If there is a signal symbol that conjures up memories and even to a great extent stands for our generation it is the ‘peace sign.’ Many would be surprised that the country that gave us the Beatles also birthed the symbol that we put around our necks, drew on high school notebooks, and sprayed on walls in the 1960s.
To political activists in the United States it symbol called for an end to the Vietnam war, but to a much broader spectrum of us it conjured up a more emotional peace with ourselves that came from breaking from what we saw as the uptight generation of our progenitors.
To designer and WWII conscientious objector, Gerald Holtom, who first drew the symbol it was a sign of objection to nuclear weapons, sort of a ‘ban the bomb’ icon. He designed it for once specific occasion: a 50 mile protest march from London’s Trafalgar Square to a weapons factory at Aldermaston. The march was organised by the Direct Action Committee Against Nuclear War (DAC) and the Campaign for Nuclear Disarmament (CND) joined in.
Like many symbols it is modification of existing images and filled with new meaning.
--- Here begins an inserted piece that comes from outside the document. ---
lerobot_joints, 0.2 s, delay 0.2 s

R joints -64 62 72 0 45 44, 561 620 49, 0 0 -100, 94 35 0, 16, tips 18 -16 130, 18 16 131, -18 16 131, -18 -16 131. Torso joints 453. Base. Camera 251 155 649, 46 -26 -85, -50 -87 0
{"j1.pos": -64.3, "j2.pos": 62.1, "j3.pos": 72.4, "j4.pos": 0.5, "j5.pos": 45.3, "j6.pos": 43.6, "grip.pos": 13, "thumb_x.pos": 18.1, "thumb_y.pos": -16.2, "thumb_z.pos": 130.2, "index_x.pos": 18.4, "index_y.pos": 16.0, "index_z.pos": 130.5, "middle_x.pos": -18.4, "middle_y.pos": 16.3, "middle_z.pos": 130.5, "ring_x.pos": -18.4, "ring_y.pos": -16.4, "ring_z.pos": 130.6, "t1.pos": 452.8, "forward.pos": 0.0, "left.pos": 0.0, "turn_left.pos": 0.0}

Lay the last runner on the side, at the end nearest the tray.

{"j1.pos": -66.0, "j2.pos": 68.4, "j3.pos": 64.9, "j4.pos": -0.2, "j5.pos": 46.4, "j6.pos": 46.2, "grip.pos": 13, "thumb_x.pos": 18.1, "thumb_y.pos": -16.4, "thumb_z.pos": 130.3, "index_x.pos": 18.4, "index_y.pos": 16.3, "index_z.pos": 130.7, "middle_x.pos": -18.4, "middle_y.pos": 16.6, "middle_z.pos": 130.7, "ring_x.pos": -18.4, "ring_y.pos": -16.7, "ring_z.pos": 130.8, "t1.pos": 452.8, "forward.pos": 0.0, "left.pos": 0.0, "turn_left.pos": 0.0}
Holtom rendered two navy semaphore codes
for N and
for D
to line drawings and placed them over each other to form the symbol:

The codes N and D, in Holtom’s mind, stood for Nuclear Disarmament. His original drawing is housed in the Peace Museum, U.K. in Bradford, England.
60′s activists and flower children were not the only United States citizens to employ the peace symbol, but in Vietnam US troops who identified with them also dawn the symbol. Some of our troops in Baghdad brandish the symbol today.

Gerald Holtom died on September 18, 1985 at the age of 71, but the symbol he designed remains.